Some operations like the gpu.func have arguments that need to stay in place while rewriting the signature. This is the case for the workgroup and private attribution.
Update the target rewrite pass to be aware of that when adding argument at the end of the function signature.

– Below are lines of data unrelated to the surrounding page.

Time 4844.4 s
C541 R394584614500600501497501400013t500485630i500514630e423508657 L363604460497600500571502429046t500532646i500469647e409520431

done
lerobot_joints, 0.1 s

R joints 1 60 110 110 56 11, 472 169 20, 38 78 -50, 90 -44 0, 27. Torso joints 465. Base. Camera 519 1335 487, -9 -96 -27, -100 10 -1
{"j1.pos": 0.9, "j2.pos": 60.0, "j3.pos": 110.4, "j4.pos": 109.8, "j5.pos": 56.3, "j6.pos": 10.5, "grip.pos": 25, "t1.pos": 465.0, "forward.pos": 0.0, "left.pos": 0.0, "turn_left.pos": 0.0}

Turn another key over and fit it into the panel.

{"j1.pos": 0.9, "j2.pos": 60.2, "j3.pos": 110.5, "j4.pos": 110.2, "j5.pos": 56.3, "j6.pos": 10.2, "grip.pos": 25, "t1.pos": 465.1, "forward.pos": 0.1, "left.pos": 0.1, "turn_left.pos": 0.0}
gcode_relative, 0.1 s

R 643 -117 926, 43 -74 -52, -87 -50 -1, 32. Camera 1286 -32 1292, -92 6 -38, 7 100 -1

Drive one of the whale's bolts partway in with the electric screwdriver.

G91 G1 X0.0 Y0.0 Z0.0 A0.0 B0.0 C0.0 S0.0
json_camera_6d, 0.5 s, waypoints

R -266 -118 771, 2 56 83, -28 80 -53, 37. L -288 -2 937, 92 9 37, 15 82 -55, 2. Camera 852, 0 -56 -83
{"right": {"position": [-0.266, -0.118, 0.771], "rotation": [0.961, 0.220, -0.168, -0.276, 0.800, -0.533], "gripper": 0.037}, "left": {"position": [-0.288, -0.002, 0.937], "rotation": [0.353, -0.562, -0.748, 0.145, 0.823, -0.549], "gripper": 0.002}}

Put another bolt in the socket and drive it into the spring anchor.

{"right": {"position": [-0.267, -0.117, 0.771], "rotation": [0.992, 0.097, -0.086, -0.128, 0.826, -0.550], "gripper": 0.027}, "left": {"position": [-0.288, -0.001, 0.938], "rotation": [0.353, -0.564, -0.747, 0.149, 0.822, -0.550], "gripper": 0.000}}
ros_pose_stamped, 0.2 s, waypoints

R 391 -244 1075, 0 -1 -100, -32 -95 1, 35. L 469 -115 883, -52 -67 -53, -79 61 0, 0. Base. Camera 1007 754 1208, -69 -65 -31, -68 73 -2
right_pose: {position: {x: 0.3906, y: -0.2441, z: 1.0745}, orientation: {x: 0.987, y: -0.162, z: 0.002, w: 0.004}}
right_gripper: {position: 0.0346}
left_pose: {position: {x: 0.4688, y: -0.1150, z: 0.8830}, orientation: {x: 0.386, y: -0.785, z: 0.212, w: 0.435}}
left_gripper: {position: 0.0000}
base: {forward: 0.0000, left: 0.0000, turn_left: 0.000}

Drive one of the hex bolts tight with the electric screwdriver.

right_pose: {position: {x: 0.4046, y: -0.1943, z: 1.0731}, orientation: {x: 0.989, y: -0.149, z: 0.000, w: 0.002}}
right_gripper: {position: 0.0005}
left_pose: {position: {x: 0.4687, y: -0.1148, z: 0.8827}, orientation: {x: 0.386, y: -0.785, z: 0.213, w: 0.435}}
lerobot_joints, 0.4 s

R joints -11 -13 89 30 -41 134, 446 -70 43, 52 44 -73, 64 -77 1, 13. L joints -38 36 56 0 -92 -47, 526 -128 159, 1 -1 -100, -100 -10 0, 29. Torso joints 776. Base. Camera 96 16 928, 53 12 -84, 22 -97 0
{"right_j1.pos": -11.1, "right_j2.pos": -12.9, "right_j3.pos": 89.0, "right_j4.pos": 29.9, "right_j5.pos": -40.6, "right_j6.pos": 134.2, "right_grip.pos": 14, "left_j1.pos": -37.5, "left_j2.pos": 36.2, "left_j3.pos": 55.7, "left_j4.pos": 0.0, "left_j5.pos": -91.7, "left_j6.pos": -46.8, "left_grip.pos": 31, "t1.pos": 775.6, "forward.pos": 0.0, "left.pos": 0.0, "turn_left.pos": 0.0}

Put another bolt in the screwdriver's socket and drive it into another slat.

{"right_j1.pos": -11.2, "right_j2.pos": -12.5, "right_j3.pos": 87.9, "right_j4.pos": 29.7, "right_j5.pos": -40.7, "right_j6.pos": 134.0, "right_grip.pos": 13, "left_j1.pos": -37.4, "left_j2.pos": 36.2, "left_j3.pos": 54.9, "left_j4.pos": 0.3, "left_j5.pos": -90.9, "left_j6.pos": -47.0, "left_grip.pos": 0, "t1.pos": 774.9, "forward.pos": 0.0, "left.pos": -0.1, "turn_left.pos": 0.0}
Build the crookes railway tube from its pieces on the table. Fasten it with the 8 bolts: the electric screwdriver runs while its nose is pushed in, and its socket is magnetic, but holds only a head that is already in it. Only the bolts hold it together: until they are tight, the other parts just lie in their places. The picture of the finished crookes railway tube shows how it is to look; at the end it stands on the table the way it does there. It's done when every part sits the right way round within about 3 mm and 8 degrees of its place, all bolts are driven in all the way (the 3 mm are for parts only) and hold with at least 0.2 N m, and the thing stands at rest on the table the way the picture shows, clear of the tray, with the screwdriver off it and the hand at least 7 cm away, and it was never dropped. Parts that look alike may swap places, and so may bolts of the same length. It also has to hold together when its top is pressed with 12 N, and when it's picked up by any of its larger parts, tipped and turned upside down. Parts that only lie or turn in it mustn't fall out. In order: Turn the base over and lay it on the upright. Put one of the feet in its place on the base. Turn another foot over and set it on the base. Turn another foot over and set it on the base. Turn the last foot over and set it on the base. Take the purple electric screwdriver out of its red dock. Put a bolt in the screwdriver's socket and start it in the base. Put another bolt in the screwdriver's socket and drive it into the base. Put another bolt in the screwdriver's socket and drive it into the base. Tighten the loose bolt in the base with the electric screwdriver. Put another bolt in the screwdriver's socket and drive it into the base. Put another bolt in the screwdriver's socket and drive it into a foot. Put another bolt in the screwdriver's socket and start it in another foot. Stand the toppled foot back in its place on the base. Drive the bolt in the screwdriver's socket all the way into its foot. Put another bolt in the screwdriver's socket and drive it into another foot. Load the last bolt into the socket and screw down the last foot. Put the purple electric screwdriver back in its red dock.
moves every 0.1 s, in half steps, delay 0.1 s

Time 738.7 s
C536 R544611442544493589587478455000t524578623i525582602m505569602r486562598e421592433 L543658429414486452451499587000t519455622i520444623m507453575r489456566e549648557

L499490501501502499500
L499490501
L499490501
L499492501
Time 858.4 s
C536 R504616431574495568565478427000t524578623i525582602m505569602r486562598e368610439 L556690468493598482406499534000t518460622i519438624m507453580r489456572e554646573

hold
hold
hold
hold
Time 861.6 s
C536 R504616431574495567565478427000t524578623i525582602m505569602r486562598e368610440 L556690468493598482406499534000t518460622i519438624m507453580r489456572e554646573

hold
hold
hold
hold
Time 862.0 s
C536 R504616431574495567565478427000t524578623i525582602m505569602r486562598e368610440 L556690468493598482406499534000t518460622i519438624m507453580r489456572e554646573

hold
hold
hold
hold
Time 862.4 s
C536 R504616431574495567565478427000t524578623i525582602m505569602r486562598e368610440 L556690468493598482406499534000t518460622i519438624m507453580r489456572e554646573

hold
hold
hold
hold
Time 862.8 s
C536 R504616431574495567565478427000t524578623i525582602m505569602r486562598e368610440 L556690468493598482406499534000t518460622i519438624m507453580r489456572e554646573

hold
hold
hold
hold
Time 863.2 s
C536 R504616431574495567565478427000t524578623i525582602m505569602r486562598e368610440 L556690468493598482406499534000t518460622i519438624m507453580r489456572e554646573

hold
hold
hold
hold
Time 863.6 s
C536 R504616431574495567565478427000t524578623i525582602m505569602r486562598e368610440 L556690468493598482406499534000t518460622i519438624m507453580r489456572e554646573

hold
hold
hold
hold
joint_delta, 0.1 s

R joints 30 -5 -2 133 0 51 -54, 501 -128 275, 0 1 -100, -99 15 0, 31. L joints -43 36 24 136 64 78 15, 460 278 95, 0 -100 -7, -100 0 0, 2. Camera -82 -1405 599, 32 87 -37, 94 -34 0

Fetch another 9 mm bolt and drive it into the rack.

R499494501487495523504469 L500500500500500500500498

If any trailing arguments are present, the new argument will be inserted just before them.

Full diff: https://github.com/llvm/llvm-project/pull/164515.diff

3 Files Affected:

(modified) flang/lib/Optimizer/CodeGen/TargetRewrite.cpp (+20-4)
(modified) flang/test/Fir/CUDA/cuda-target-rewrite.mlir (+53)
(modified) flang/tools/fir-opt/fir-opt.cpp (+1)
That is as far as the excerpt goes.